An overview of the people partying in the Elbo Room on Fort Lauderdale Beach on March 14, 2021

An overview of people partying in the Elbo Room on Fort Lauderdale Beach on March 14, 2021

Larry Marano / Shutterstock

“We’ve spent a lot of time and energy and lowered all of our key indicators,” Miami Mayor Francis Suarez told CNN on Thursday. “Breakbviamente, the spring break entails a flood of tourists and they may not think as conscientiously as the people who stay here and have to deal with the repercussions later.”

Gelber, in Miami Beach, is also scared. “We have too many people coming in who want to let go unacceptably and we have a pandemic that really includes the center of the variant,” he said recently.

This variant, B.1.1.7, already accounts for 20 to 30 percent of all current infections in the country and that number is growing, Dr. Anthony Fauci, the country’s leading infectious disease expert, said Friday. add that probably associated with an “increase in the severity of the disease.” Other recent research suggests that the variant may also be associated with an increased risk of dying from Covid-19.
The state with the highest number of reported cases of the variant, according to the CDC, is Florida.
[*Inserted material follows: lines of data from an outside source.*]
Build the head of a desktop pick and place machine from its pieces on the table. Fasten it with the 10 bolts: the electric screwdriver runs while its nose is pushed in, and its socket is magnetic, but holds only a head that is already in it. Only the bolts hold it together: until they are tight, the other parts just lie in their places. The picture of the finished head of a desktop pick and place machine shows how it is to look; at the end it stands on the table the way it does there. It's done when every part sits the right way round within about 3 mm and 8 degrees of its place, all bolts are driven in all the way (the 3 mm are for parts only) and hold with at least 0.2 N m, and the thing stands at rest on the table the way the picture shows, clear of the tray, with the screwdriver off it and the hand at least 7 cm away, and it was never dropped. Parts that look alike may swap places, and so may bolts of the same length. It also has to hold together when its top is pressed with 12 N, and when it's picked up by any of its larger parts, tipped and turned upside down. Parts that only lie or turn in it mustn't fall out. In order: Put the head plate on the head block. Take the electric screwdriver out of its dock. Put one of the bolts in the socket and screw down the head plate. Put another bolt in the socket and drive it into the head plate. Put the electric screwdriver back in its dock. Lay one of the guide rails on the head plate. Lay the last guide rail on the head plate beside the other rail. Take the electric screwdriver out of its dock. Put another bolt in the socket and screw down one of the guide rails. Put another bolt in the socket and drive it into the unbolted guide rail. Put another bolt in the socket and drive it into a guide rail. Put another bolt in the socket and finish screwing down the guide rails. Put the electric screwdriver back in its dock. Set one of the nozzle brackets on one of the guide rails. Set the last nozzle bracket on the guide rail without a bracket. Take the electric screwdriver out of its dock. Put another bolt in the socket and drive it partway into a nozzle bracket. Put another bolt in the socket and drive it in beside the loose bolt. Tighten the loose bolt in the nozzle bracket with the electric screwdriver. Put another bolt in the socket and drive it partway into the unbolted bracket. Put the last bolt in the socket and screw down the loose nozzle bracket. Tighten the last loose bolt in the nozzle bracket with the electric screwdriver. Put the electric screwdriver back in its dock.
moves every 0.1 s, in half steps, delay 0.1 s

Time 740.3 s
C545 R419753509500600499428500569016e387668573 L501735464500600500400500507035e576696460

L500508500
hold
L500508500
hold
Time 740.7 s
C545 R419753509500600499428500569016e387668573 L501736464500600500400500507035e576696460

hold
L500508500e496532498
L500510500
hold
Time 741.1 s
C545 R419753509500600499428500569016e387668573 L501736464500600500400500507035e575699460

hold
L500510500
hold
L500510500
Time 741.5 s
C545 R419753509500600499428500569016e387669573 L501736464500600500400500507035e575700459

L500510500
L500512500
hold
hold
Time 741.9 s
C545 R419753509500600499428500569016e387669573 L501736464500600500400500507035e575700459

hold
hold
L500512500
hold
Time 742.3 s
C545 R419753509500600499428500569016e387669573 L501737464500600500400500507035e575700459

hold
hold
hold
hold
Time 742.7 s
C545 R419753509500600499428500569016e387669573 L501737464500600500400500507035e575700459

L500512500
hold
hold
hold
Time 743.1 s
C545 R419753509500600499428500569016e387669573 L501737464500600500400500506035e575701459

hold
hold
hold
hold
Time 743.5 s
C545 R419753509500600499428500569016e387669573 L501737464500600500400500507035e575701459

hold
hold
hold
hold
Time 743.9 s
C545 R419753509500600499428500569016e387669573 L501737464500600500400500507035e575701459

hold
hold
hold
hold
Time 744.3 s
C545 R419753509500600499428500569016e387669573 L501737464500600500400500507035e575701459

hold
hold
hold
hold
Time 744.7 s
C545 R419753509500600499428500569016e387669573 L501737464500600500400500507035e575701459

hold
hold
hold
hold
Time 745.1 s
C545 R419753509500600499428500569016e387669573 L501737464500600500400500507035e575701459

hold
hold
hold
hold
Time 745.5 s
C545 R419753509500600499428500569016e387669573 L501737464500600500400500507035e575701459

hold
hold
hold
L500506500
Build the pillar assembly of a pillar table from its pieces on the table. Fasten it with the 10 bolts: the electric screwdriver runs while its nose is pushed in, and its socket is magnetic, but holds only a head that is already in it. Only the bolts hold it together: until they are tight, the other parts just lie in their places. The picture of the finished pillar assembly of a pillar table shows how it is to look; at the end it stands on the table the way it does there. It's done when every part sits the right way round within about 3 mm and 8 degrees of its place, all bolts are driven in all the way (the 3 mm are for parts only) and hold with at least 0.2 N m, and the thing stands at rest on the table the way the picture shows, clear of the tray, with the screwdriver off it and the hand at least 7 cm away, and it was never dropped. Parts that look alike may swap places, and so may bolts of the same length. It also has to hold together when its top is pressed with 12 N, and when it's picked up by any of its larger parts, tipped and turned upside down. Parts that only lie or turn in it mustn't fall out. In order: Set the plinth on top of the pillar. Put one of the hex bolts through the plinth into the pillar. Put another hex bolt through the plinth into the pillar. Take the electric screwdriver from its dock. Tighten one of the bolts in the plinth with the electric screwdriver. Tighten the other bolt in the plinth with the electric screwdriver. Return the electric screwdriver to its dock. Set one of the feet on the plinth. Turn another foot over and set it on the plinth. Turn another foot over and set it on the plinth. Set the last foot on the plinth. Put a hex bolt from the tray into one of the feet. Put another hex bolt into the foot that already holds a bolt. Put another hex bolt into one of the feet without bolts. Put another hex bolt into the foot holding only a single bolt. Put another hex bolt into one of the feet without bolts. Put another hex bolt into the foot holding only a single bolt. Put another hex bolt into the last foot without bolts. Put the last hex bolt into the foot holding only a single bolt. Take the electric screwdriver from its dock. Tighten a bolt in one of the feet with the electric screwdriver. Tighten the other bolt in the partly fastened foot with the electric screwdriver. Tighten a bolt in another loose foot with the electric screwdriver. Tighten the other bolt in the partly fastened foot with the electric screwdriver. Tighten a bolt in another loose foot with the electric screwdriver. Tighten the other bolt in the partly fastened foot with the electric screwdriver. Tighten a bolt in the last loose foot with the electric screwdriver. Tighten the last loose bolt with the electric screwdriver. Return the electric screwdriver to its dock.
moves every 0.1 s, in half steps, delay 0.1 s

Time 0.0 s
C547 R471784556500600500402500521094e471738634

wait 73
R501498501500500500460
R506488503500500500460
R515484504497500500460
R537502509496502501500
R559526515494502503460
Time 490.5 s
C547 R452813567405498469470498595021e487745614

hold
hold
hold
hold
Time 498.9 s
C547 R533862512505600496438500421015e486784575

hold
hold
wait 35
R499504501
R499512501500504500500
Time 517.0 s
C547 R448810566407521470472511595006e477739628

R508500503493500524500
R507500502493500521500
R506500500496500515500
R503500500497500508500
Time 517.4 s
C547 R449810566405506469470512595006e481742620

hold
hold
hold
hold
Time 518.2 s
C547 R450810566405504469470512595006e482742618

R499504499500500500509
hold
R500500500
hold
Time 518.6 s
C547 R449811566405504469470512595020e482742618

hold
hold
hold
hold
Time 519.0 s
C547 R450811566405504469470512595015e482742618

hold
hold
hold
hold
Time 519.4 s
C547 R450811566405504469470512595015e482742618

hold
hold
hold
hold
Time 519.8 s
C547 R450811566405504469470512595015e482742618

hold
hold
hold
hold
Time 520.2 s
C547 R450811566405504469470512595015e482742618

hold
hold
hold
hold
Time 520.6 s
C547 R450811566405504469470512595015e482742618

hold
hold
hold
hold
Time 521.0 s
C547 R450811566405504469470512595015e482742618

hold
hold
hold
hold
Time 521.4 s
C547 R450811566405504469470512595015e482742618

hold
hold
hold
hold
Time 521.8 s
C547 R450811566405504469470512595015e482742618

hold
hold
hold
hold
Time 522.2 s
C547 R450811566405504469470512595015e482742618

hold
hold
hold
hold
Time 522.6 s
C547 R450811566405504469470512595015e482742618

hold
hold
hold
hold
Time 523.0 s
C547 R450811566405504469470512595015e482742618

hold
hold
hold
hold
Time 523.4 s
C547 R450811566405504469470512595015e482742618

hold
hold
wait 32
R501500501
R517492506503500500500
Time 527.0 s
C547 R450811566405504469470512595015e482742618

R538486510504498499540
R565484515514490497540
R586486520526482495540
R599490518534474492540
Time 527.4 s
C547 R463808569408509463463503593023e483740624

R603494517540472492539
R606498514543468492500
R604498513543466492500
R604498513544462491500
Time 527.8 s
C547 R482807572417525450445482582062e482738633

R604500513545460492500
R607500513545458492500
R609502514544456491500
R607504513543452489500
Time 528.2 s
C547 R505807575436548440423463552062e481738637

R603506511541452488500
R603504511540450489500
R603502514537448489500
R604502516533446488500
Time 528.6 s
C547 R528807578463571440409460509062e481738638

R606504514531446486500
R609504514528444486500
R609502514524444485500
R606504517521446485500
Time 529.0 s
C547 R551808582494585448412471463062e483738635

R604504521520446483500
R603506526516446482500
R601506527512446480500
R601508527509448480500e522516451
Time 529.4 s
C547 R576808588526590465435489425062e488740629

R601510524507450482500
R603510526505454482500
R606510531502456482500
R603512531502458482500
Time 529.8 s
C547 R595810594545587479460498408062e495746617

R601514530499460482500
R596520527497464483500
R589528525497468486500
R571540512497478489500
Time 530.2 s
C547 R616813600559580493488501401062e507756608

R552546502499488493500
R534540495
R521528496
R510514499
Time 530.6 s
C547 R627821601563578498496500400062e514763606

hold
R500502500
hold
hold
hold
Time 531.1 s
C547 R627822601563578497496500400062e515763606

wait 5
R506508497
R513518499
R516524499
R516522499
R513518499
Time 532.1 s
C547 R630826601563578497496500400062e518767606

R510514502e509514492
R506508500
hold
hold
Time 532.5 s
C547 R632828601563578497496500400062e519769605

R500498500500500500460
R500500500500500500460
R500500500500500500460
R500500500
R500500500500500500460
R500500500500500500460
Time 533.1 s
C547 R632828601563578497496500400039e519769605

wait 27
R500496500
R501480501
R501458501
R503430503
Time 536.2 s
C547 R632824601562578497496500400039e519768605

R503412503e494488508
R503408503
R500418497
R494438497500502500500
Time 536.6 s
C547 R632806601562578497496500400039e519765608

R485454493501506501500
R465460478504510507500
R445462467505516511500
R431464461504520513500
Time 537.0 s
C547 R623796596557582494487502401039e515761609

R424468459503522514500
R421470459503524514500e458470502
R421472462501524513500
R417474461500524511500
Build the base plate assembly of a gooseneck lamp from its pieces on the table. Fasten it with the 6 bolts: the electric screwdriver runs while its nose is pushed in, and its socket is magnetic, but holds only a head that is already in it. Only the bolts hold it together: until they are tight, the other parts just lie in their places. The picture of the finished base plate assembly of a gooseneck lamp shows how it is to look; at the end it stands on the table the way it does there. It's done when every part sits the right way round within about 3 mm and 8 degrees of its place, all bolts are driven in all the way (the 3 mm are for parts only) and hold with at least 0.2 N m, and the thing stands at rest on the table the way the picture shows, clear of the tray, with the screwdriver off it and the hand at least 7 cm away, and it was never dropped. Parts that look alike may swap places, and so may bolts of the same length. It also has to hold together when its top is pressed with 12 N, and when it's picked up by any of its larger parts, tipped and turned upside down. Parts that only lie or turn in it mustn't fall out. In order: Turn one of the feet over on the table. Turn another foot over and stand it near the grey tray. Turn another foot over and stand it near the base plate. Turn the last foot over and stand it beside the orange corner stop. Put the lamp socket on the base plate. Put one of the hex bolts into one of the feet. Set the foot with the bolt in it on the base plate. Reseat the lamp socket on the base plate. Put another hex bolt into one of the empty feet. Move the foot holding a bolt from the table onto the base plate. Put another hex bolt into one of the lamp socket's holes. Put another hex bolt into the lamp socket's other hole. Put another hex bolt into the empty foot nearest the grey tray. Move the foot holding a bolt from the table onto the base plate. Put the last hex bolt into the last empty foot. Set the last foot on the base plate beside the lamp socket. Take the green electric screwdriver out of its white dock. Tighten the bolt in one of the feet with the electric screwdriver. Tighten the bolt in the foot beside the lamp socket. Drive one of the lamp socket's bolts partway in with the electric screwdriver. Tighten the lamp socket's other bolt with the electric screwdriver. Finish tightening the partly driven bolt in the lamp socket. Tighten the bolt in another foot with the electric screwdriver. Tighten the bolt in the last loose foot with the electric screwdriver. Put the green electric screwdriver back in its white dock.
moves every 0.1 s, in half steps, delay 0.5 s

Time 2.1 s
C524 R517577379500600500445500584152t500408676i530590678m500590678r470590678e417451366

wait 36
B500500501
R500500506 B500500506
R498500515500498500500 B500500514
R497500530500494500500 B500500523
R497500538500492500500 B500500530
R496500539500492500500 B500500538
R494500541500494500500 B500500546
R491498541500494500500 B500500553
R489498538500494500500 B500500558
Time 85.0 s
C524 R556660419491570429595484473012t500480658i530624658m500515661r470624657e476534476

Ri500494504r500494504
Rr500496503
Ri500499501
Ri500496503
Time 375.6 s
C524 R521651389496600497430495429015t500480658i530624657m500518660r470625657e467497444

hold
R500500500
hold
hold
And experts, including Wen, have warned that as high levels of infection persist as the country works to vaccinate more Americans, the virus is more likely to continue to mutate and more worrying variants may emerge, which would not only be more transmissible, but they also pose a problem for vaccines.

“So the more community there is, the more these variants could be developed and that could push us back,” Wen said.

CNN’s Travis Caldwell contributed to this report.